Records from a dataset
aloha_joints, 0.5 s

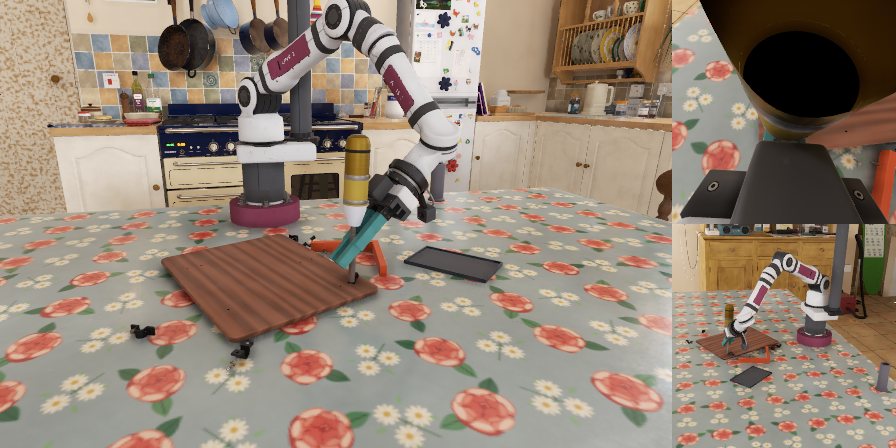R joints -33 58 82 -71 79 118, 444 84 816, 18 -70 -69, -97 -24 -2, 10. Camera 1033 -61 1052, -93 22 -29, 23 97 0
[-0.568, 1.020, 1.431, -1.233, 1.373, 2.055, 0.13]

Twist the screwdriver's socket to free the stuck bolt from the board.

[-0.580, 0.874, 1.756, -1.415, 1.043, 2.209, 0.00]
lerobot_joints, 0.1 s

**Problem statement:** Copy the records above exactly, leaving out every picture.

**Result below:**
aloha_joints, 0.5 s

R joints -33 58 82 -71 79 118, 444 84 816, 18 -70 -69, -97 -24 -2, 10. Camera 1033 -61 1052, -93 22 -29, 23 97 0
[-0.568, 1.020, 1.431, -1.233, 1.373, 2.055, 0.13]

Twist the screwdriver's socket to free the stuck bolt from the board.

[-0.580, 0.874, 1.756, -1.415, 1.043, 2.209, 0.00]
lerobot_joints, 0.1 s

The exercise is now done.